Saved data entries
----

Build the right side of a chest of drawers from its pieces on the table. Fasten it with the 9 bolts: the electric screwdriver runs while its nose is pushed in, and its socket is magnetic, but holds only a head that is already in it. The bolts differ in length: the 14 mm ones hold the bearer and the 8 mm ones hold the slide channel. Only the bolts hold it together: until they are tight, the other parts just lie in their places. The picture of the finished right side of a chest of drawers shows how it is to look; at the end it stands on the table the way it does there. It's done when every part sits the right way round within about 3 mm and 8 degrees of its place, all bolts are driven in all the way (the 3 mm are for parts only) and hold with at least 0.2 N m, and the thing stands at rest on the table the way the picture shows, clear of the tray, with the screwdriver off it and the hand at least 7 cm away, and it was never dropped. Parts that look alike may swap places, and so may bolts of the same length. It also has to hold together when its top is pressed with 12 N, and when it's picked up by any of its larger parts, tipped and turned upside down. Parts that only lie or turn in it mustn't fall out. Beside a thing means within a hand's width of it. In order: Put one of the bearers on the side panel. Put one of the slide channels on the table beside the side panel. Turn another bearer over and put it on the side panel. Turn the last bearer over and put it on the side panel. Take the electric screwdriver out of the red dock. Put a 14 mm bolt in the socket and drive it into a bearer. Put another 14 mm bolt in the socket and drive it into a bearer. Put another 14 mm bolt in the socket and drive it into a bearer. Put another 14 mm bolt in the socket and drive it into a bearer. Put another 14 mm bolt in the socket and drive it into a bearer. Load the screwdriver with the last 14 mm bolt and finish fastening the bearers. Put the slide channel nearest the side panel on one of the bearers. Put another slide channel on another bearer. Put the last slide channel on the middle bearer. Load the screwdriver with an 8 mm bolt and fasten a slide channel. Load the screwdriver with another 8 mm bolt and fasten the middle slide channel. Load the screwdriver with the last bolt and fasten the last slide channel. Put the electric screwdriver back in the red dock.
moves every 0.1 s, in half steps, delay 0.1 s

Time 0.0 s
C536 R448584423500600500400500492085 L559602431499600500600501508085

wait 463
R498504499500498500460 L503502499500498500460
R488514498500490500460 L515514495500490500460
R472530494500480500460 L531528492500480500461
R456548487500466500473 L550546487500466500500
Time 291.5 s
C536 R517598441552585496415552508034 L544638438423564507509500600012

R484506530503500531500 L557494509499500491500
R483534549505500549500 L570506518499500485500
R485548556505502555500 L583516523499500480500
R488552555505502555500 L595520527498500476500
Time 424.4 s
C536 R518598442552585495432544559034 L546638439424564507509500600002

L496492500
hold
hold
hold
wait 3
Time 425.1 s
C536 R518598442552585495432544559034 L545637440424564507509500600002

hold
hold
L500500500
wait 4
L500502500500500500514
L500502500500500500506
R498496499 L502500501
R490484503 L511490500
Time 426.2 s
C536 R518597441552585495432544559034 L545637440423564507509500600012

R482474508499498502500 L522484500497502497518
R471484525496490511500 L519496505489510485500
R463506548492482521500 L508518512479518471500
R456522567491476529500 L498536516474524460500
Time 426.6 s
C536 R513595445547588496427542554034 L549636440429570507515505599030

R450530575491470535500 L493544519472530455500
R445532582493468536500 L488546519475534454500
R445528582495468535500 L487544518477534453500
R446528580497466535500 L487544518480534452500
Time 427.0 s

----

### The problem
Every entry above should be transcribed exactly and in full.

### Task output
Build the right side of a chest of drawers from its pieces on the table. Fasten it with the 9 bolts: the electric screwdriver runs while its nose is pushed in, and its socket is magnetic, but holds only a head that is already in it. The bolts differ in length: the 14 mm ones hold the bearer and the 8 mm ones hold the slide channel. Only the bolts hold it together: until they are tight, the other parts just lie in their places. The picture of the finished right side of a chest of drawers shows how it is to look; at the end it stands on the table the way it does there. It's done when every part sits the right way round within about 3 mm and 8 degrees of its place, all bolts are driven in all the way (the 3 mm are for parts only) and hold with at least 0.2 N m, and the thing stands at rest on the table the way the picture shows, clear of the tray, with the screwdriver off it and the hand at least 7 cm away, and it was never dropped. Parts that look alike may swap places, and so may bolts of the same length. It also has to hold together when its top is pressed with 12 N, and when it's picked up by any of its larger parts, tipped and turned upside down. Parts that only lie or turn in it mustn't fall out. Beside a thing means within a hand's width of it. In order: Put one of the bearers on the side panel. Put one of the slide channels on the table beside the side panel. Turn another bearer over and put it on the side panel. Turn the last bearer over and put it on the side panel. Take the electric screwdriver out of the red dock. Put a 14 mm bolt in the socket and drive it into a bearer. Put another 14 mm bolt in the socket and drive it into a bearer. Put another 14 mm bolt in the socket and drive it into a bearer. Put another 14 mm bolt in the socket and drive it into a bearer. Put another 14 mm bolt in the socket and drive it into a bearer. Load the screwdriver with the last 14 mm bolt and finish fastening the bearers. Put the slide channel nearest the side panel on one of the bearers. Put another slide channel on another bearer. Put the last slide channel on the middle bearer. Load the screwdriver with an 8 mm bolt and fasten a slide channel. Load the screwdriver with another 8 mm bolt and fasten the middle slide channel. Load the screwdriver with the last bolt and fasten the last slide channel. Put the electric screwdriver back in the red dock.
moves every 0.1 s, in half steps, delay 0.1 s

Time 0.0 s
C536 R448584423500600500400500492085 L559602431499600500600501508085

wait 463
R498504499500498500460 L503502499500498500460
R488514498500490500460 L515514495500490500460
R472530494500480500460 L531528492500480500461
R456548487500466500473 L550546487500466500500
Time 291.5 s
C536 R517598441552585496415552508034 L544638438423564507509500600012

R484506530503500531500 L557494509499500491500
R483534549505500549500 L570506518499500485500
R485548556505502555500 L583516523499500480500
R488552555505502555500 L595520527498500476500
Time 424.4 s
C536 R518598442552585495432544559034 L546638439424564507509500600002

L496492500
hold
hold
hold
wait 3
Time 425.1 s
C536 R518598442552585495432544559034 L545637440424564507509500600002

hold
hold
L500500500
wait 4
L500502500500500500514
L500502500500500500506
R498496499 L502500501
R490484503 L511490500
Time 426.2 s
C536 R518597441552585495432544559034 L545637440423564507509500600012

R482474508499498502500 L522484500497502497518
R471484525496490511500 L519496505489510485500
R463506548492482521500 L508518512479518471500
R456522567491476529500 L498536516474524460500
Time 426.6 s
C536 R513595445547588496427542554034 L549636440429570507515505599030

R450530575491470535500 L493544519472530455500
R445532582493468536500 L488546519475534454500
R445528582495468535500 L487544518477534453500
R446528580497466535500 L487544518480534452500
Time 427.0 s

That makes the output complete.